Last year, 17-year-old Girl Scout Cassandra Levesque campaigned to change the New Hampshire law that allows girls as young as 13 to get married if their parents approve. “My local representative introduced a bill that raised the minimum age to 18. But a couple of male representatives persuaded the others to kill the bill and to prevent it from being discussed again for some years,” she says. “One of them said that a 17-year-old Girl Scout couldn’t have a say in these matters.”

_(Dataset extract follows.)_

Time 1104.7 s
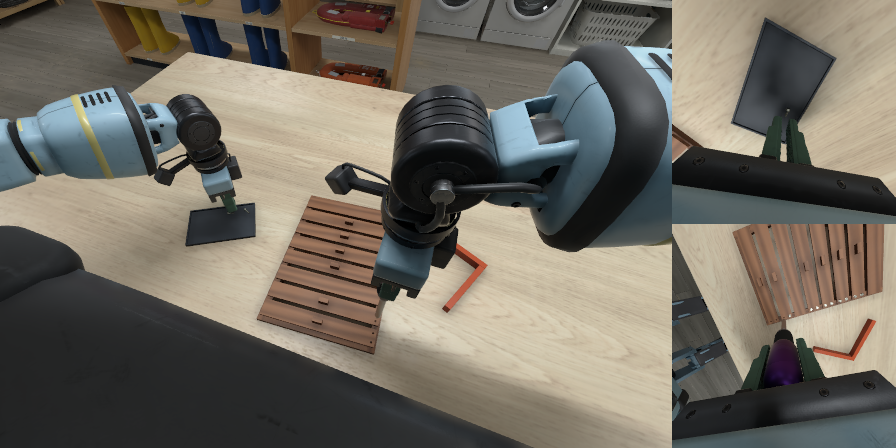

“So they think she’s old enough for marriage, but not old enough to talk about it,” says Reiss. “I think that reasoning is terrifying.”
My point exac-
… Wait. “New Hampshire?!”
In 2013, [Sherry] Johnson was working at a barbecue stand in Tallahassee when she told her story to a senator who was one of her regular customers. “She listened to me and decided to do something,” Johnson recalls. “She presented a bill to restrict child marriage in 2014, but it failed. That was because nobody understood the problem at the time. “People thought: this can’t happen in Florida. The minimum marriage age is 18; what’s the problem? But they didn’t know about the loopholes. Between 2001 and 2015, 16,000 children were married in Florida alone. A 40-year-old man can legally marry a five-year-old girl here.”
Child marriage is semi-legal in New Hampshire and Florida? That can’t be right.
In most US states, the minimum age for marriage is 18. However, in every state exceptions to this rule are possible, the most common being when parents approve and a judge gives their consent. In 25 states, there is no minimum marriage age when such an exception is made.
…. What the hell, USA? How could you allow over 200,000 children to get married between 2000 and 2015? How could your judges approve marriages before one party can even consent to sex?! Between this and your poor maternal health outcomes, your unsustainable military spending, your dysfunctional political system, and your growing reputation as a tax haven and money launderer, I have half a mind to invalidate your “developed country” card.